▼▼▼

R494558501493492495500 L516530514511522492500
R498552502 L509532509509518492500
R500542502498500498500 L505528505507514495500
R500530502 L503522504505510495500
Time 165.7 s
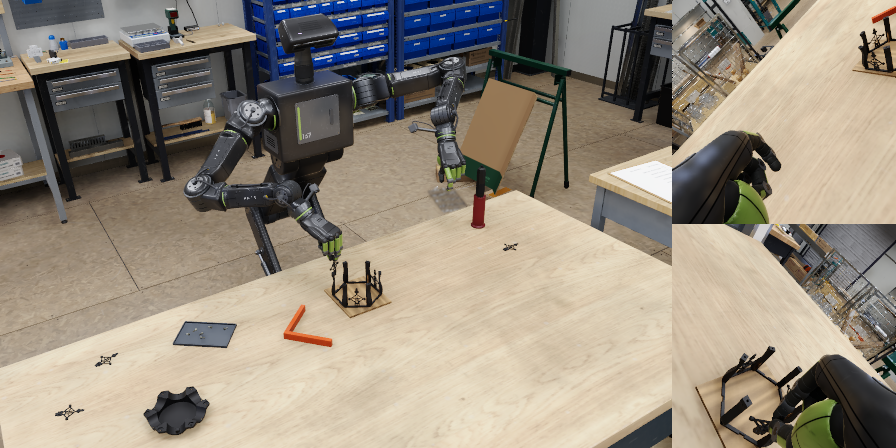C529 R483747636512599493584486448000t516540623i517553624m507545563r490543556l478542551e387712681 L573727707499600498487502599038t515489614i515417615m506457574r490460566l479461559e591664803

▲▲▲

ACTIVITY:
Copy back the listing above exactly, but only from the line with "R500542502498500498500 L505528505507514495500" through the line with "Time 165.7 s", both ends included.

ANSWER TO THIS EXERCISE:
R500542502498500498500 L505528505507514495500
R500530502 L503522504505510495500
Time 165.7 s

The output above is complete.